Flying with Needles

I am traveling to New York this week and what came to mind in my packing preparation was RELIEF.  I suddenly realized that packing & traveling is so much easier now that I don’t give myself injections.  When I was diagnosed, my first medication was Copaxone, a daily injection.  It was a great drug actually and I am very lucky that it was available when I was diagnosed all those years ago.  The medication came as a powder that had to be kept refrigerated and I mixed it with saline each night before injecting myself.  Traveling with syringes was difficult enough but keeping the medication refrigerated on international flights was quite an interesting challenge.  After four-ish years on Copaxone I switched to Avonex which is an interferon and is also injected.  This was only a weekly injection (thank G-d!) but it also required refrigeration.

Preparing for a weekend trip now is causing me to look back on the process of packing my medications.  I had to always bring extra doses as a precaution even though that meant the annoyance of having to travel back with the syringes and a cooler.  Everything was packed into a cooler with my prescription information taped to the outside in order to show security.  For international flights I was able to have a crew member keep some extra ice packs in their ice bin for me and just keep trading them for the ones that had already warmed up.  I have to say that I was always very fortunate to find people who would help out and who made this process easier.  Being on a plane for 13 hours and remembering to switch out ice packs every two hours was far from a fun addition to a trip, but I always appreciated having helpful crew members.
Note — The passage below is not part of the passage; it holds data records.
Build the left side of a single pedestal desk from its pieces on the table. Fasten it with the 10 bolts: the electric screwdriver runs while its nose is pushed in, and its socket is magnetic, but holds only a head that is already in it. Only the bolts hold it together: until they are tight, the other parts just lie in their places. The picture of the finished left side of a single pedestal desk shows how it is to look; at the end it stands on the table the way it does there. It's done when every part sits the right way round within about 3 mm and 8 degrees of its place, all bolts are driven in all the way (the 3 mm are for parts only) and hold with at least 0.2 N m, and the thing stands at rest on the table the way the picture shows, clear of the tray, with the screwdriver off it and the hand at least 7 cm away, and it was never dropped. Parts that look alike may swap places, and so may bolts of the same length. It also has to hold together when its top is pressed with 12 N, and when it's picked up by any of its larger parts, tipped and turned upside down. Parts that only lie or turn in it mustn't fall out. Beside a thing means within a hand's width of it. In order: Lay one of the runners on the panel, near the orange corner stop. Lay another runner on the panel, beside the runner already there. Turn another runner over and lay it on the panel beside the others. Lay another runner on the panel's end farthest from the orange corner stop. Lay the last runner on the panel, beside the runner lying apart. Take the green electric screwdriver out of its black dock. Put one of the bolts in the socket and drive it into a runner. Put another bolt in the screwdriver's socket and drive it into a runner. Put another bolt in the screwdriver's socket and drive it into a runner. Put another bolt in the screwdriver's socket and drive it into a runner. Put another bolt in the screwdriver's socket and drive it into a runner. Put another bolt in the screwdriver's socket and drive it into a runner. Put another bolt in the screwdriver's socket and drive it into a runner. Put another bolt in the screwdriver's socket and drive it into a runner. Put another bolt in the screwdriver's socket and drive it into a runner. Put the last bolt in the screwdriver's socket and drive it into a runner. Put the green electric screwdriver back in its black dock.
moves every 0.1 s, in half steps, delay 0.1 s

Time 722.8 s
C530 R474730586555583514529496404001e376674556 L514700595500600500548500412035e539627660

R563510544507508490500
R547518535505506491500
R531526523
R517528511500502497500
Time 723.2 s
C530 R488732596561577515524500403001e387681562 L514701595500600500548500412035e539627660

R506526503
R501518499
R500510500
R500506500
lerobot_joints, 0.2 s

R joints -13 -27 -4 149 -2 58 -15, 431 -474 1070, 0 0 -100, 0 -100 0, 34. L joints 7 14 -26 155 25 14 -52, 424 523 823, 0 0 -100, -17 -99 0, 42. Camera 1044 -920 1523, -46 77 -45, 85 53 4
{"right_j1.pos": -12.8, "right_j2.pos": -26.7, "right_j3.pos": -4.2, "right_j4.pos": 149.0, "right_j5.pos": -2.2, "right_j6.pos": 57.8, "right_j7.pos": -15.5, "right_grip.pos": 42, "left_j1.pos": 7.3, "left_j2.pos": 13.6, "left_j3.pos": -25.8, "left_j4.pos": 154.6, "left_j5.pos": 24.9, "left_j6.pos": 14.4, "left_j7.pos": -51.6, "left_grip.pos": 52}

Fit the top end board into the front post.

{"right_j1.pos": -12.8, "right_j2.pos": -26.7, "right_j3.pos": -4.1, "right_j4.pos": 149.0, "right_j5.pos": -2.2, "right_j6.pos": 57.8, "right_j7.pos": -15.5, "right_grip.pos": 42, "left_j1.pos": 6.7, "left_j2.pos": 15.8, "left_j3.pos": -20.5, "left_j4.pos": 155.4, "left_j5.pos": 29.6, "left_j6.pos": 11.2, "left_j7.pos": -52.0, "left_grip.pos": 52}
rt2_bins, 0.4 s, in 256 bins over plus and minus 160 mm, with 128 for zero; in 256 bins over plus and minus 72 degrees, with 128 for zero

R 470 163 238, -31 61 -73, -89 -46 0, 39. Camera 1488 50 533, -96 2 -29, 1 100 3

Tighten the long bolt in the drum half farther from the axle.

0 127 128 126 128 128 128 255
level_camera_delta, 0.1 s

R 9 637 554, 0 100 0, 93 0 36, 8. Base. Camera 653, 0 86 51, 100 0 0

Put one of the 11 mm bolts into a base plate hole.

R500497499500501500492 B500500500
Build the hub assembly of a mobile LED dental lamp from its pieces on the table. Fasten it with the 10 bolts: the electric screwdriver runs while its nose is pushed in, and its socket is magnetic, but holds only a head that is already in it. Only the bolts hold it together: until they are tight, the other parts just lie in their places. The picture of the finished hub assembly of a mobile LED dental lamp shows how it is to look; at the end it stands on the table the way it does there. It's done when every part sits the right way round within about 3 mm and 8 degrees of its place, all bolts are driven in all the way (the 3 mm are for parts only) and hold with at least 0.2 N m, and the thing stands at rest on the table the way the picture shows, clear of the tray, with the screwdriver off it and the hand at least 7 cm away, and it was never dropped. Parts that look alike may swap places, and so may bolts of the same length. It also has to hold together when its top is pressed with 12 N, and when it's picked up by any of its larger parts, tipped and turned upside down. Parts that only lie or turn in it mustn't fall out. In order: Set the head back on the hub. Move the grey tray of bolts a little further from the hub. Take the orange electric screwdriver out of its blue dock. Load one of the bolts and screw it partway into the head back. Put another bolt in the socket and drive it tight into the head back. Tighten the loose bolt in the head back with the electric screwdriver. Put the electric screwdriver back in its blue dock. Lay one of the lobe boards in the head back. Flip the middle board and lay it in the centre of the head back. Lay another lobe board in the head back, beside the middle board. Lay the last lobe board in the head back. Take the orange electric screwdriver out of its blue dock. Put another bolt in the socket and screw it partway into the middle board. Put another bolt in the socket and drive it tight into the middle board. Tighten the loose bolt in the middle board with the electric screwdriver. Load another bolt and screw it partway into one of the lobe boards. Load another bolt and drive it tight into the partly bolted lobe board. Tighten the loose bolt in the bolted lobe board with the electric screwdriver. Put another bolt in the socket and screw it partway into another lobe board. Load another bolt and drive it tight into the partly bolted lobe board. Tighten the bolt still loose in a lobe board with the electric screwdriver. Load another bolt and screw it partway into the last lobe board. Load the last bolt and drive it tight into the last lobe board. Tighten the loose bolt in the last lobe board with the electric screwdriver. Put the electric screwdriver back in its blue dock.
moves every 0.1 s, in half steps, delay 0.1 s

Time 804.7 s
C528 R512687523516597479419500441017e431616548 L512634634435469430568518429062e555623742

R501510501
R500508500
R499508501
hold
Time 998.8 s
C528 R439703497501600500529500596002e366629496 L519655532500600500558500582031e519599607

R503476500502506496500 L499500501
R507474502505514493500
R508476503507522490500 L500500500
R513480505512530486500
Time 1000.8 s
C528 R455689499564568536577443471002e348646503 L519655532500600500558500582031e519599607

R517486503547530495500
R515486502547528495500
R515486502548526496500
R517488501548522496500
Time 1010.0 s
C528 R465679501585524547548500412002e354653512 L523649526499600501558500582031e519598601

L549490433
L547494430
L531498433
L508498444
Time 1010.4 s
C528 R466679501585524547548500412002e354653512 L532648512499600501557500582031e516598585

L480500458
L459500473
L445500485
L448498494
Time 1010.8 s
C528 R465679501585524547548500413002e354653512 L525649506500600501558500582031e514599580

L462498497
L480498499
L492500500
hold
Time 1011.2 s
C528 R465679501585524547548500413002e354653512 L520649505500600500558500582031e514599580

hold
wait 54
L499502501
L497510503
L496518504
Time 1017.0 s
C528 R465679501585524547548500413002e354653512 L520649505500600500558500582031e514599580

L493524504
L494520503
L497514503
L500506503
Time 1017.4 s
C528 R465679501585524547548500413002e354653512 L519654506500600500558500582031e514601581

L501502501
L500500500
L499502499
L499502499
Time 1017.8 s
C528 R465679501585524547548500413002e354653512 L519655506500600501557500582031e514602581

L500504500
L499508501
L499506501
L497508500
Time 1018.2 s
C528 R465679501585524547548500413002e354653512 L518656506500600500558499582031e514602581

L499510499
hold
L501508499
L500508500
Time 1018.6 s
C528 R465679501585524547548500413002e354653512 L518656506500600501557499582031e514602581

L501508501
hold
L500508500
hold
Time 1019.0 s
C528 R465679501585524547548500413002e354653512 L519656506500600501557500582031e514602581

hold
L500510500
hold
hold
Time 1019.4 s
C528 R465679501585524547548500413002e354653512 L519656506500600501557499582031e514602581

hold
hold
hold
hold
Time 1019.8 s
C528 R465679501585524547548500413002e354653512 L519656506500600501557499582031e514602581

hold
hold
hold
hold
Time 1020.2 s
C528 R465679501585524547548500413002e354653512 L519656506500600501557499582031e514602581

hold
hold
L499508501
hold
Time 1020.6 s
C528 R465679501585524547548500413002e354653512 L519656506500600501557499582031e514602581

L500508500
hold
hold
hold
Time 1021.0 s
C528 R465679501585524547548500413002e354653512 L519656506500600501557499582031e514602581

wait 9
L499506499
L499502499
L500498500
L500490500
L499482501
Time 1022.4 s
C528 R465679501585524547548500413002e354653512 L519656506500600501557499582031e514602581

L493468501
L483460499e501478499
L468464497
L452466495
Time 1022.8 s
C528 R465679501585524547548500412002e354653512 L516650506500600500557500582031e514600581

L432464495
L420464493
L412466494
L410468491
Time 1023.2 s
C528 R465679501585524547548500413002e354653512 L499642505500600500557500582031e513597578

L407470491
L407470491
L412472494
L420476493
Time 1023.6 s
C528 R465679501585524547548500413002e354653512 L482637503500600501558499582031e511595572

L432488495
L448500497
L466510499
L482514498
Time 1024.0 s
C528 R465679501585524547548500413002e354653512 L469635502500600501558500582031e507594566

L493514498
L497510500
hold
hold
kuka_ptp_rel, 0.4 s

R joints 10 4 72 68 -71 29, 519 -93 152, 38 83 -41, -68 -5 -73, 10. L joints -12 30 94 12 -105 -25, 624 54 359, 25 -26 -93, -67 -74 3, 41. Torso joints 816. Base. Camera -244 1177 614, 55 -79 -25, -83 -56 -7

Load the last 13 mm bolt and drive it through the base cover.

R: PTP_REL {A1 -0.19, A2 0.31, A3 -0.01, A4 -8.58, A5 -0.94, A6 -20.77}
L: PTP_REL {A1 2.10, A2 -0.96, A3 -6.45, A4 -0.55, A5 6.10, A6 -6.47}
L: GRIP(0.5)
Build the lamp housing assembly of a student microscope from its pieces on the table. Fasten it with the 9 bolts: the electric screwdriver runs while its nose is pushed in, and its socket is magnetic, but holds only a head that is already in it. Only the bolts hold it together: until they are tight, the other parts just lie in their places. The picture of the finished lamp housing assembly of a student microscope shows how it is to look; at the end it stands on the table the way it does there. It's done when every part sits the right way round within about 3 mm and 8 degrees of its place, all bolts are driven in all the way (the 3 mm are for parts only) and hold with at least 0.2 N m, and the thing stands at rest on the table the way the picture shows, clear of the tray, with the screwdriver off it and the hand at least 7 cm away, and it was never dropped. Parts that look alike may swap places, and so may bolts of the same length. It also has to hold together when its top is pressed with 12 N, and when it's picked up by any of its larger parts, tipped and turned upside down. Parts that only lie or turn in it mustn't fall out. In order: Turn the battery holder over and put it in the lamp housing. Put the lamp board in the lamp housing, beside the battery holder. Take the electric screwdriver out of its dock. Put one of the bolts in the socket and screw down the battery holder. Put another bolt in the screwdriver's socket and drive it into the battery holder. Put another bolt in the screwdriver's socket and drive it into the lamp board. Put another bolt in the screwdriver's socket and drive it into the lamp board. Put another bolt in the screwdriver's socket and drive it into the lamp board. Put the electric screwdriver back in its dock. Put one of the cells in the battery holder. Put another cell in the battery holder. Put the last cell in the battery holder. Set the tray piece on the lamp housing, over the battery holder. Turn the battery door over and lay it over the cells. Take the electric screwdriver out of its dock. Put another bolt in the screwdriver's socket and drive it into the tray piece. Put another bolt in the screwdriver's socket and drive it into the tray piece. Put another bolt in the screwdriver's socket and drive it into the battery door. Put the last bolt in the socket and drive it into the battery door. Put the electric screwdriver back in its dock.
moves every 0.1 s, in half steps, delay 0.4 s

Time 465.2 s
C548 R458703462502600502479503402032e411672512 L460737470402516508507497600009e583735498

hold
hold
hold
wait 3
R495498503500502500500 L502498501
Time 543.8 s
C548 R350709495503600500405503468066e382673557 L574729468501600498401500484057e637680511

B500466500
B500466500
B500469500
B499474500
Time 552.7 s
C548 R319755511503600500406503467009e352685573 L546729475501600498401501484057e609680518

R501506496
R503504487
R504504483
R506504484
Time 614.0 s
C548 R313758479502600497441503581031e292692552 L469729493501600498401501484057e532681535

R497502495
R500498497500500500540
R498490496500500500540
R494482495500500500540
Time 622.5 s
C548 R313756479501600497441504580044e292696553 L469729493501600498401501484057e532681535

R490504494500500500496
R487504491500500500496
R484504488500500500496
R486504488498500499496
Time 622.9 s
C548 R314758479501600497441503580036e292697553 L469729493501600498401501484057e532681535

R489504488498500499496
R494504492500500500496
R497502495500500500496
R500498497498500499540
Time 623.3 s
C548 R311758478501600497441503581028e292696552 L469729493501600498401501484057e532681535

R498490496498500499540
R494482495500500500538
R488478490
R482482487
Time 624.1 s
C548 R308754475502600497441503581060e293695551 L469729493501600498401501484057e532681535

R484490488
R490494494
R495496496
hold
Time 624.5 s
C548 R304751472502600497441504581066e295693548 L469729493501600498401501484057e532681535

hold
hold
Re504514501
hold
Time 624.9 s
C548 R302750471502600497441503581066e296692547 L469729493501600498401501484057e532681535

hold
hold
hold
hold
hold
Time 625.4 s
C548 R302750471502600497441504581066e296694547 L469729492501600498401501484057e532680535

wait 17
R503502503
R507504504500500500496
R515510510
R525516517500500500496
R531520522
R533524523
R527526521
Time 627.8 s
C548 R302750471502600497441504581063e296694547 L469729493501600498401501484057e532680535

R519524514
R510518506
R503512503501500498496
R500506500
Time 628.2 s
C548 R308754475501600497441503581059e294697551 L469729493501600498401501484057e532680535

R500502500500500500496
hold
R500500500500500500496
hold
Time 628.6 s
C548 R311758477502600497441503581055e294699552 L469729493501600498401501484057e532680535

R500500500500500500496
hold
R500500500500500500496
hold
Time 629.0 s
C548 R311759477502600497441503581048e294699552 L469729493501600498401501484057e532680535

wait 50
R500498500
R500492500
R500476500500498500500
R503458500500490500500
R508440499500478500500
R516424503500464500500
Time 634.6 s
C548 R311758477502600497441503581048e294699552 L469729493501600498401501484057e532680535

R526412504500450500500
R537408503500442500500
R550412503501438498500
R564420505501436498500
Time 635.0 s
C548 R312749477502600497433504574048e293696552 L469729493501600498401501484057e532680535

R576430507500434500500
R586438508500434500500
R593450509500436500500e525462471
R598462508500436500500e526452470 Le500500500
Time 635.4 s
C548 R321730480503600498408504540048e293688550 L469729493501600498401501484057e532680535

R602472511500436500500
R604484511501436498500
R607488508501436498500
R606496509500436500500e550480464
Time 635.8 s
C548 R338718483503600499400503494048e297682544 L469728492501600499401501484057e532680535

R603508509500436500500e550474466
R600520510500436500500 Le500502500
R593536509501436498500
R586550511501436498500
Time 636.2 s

Oh and I almost forgot, packing the syringes and keeping them cold was hardly the only challenge to traveling with MS.  I often had to give myself my injections in flight!  I would love to say that those experiences were made easier when I had family with me but to be honest, only one person comfortably fits in an airplane bathroom, at least when there is a needle involved….  If you think running with scissors is bad, just imagine what can happen when flying with needles!  Needles and turbulence don’t exactly mesh well together!  The only difference with in flight injections when I was with family, was that I could inject from my seat rather than the bathroom.  My parents would stand in the aisle and hold up a blanket to provide some privacy while I relied on the terrible reading light to inject my thigh, hip, or stomach mid-flight.  This certainly gave me more space than the bathroom and allowed me to have a steadier hand in case of any turbulence.

Needless to say, packing this week for my brief trip to New York is a walk in the park in comparison to my childhood travels.  Traveling with an illness is never easy.  I have to prepare all my medications in advance, even those that don’t require injection or refrigeration.  I also have to make sure other accommodations are already set up in advance at my destination so that I can maintain my health routine like daily exercise, proper nutrition, and sufficient sleep.  But not having to deal with syringes either in conjunction with TSA or while attempting to inject mid-flight… well, that’s a huge relief.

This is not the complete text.